# Lambda calculus

• Feb 11th 2009, 09:58 PM
epsilon
Lambda calculus
Hey, not sure if this is even a good website to pose this question, but I thought I'd try it out.

I'm trying to teach myself some programming language principles by going through various texts/problem sets I find online about lambda calculus. Haven't gotten too far and I'm still trying to work the whole thing out. One statement I'm confused by is this:
If we assume λy.λx.x = λy.λx.yx then we can say that any two lambda terms are equal.

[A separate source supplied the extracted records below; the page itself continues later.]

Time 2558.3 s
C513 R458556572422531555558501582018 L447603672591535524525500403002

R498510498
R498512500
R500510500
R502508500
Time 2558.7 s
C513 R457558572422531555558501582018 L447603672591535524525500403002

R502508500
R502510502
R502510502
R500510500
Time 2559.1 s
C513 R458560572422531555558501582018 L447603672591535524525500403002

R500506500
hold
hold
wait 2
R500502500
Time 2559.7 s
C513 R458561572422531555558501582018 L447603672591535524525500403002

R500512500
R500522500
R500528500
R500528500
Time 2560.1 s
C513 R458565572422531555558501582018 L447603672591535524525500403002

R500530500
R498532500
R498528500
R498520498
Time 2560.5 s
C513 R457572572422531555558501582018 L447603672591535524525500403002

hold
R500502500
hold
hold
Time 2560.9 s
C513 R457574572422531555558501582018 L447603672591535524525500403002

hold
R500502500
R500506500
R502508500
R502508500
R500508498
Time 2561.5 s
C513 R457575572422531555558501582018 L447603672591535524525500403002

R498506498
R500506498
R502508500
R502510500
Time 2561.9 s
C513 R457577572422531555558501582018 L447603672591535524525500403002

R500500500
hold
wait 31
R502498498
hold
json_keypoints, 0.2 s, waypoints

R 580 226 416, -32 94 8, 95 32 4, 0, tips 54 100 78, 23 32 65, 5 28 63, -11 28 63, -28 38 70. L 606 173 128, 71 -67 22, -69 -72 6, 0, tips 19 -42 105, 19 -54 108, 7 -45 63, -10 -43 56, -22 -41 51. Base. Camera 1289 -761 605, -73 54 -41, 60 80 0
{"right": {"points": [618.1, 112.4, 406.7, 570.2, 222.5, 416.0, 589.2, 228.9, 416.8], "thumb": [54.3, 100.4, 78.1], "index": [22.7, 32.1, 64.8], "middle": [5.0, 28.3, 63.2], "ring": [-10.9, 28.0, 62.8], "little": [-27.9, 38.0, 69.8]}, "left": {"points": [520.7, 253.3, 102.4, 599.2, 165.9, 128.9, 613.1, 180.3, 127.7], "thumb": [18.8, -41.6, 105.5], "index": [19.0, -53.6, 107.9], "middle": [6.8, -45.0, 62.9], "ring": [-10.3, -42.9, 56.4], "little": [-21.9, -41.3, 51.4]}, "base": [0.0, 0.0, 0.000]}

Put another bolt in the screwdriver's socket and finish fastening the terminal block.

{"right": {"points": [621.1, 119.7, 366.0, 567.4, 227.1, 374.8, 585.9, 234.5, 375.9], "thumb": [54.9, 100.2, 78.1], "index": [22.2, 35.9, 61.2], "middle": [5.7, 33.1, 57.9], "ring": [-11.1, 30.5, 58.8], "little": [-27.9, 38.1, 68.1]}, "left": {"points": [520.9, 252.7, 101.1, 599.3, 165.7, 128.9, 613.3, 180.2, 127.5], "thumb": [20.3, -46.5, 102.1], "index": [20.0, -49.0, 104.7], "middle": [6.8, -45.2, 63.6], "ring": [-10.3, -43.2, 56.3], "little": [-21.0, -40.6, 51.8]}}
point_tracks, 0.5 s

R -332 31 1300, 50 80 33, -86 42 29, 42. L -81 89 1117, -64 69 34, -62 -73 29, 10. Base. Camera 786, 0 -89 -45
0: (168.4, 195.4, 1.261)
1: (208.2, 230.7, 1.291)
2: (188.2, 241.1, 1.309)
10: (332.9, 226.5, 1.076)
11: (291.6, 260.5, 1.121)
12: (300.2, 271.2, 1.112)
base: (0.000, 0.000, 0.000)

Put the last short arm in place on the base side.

I'm sort of scratching my head on why this is true. Any explanations or leading statements would be much appreciated.

Thanks!
• Feb 12th 2009, 03:37 PM
epsilon
Here is my current idea:

Take two λ-terms: A,B

(λy.λx.x)AB = B
(λy.λx.yx)AB = AB

Under our assumption B = AB, thus A is the identity function.

(λy.λx.x)BA = A
(λy.λx.yx)BA = BA

Under our assumption A = BA, thus B is the identity function.

Thus A = B.

Does this proof sound reasonable? Is the identity function unique?
• Feb 12th 2009, 03:42 PM
epsilon
But any identity function must be unique, right?

Let I, I' be identity functions in λ-calculus.

II' = I
II' = I'

Thus I = I'

Does this work in λ-calculus? Does anyone know?
• Feb 13th 2009, 10:02 PM
sleepingcat
I'm assuming beta-equivalence is used here, so we have the reduction rule
${M =_\beta M'}\over{MN =_\beta M'N}$

We can do
$(\lambda y.\lambda x.x)(\lambda x.M)N =_\beta N$
$(\lambda y.\lambda x.yx)(\lambda x.M)N =_\beta M$
ergo $M =_\beta N$ for all M,N.

I don't know if all identities are beta-equivalent though, sorry :/